BACKGROUND OF THE INVENTION

[0001] 1. Field of the Invention

[0002] The invention relates to a device for producing a printing form, including a radiation source for emitting at least one imaging beam directed to a material whereon an image is to be set. A device is provided for positioning the radiation source relative to and parallel to the surface of the material. A shutter is to be positioned for shielding between the radiation source and the material when an image is not being set on the material.

[0003] In order to protect imaging optics against contamination, in particular in material-removing imaging methods, German Published, Non-prosecuted Patent Application DE 100 13 454 A1, corresponding to U.S. Pat. No. 6,346,961, describes a device for producing a printing form, which includes a slide that is positionable parallel to the surface of a printing form blank. The slide is shieldingly movable in front of a radiation source, when imaging is not being performed.
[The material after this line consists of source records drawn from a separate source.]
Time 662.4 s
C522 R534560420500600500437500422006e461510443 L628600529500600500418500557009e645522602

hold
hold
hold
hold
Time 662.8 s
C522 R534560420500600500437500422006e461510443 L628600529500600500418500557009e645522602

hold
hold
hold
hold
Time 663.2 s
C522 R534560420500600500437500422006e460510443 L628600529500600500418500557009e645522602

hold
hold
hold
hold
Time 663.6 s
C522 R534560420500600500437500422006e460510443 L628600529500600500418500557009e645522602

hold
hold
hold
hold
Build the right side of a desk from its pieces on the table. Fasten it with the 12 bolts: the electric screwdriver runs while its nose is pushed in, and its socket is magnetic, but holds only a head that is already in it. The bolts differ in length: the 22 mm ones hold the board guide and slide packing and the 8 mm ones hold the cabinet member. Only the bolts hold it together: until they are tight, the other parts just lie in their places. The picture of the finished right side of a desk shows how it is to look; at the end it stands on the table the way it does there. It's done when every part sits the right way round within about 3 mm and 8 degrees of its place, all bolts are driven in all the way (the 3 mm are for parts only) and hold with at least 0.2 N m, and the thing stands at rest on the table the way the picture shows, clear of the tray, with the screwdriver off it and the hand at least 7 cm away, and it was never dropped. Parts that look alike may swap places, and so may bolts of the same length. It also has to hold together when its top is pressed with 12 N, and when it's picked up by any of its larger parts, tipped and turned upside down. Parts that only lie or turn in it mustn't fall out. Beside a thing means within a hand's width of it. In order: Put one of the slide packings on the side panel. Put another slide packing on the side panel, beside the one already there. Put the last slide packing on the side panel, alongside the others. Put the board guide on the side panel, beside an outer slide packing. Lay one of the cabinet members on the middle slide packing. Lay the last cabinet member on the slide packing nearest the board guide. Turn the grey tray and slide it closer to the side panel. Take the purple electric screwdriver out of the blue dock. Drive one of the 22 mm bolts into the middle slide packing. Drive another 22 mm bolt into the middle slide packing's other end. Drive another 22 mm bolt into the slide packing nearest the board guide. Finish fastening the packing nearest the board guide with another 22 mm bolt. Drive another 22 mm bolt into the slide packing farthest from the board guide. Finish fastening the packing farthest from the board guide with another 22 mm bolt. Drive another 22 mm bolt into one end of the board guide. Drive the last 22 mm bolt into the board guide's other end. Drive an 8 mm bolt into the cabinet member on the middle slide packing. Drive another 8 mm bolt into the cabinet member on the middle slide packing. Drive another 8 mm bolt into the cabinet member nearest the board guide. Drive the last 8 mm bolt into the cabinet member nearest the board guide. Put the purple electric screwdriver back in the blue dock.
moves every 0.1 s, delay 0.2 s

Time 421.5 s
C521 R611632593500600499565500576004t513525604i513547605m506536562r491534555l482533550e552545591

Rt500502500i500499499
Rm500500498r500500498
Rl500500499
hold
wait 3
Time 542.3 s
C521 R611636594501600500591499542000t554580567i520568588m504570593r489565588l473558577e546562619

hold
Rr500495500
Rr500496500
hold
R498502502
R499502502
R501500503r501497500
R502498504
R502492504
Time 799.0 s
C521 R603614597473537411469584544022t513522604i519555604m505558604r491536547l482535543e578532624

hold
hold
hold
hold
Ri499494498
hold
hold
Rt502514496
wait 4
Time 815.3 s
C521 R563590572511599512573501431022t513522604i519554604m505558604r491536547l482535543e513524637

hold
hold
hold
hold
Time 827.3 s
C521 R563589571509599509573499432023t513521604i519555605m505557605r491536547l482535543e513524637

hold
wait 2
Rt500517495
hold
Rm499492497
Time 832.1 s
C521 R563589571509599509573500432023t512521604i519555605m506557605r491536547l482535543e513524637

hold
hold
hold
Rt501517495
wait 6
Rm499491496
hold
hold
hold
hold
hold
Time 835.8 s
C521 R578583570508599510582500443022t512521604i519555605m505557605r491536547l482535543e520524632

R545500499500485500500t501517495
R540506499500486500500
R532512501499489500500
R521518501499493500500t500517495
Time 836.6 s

The slide, which is provided with light pass-through openings, is positioned by a cam engaging with a driver or entrainer element.

[0004] A flat shutter is employed in a device according to U.S. Pat. No. 5,936,652, for the purpose of protecting an array of lenses. The flat shutter is positionable by a separate actuator transversely to light sources which are disposed in a longitudinal direction.

[0005] In an imaging device disclosed in Japanese Patent Application JP 60-44194 A, individual flat aperture elements are assigned to a row of light pass-through openings, each of which are coupled with a respective horizontally acting actuator. The actuators are operable independently of one another, so that individual light pass-through openings can be shuttered or closed selectively.

[0006] Heretofore known devices have shutter or closure elements which have been provided at a relatively high outlay with respect to layout and construction, and are expensive with respect to material and other costs.

[0007] Also known heretofore are imaging devices wherein gas flows serve for protecting optical elements.

[0008] German Utility Model DE 298 16 107 U1 shows an alternative embodiment or variant wherein a small quantity of protective gas flows continuously through a housing and escapes from openings formed in the housing. A gas flow is produced which prevents an objective lens from being contaminated by dirt particles released during a machining operation with a laser radiation source.

[0009] In a laser imaging system according to Japanese Patent Application JP 2001056569, a shield matched to the beam path serves for protecting a condenser lens against removed particles. In that regard, the interior of the shield can be placed under pressure, so that the particles do not reach the surface of the condenser lens.

SUMMARY OF THE INVENTION

[0010] It is accordingly an object of the invention to provide a device for producing a printing form, which overcomes the hereinafore-mentioned disadvantages of the heretofore-known devices of this general type, which has minimal expenditure and which permits reliable protection of optical imaging elements.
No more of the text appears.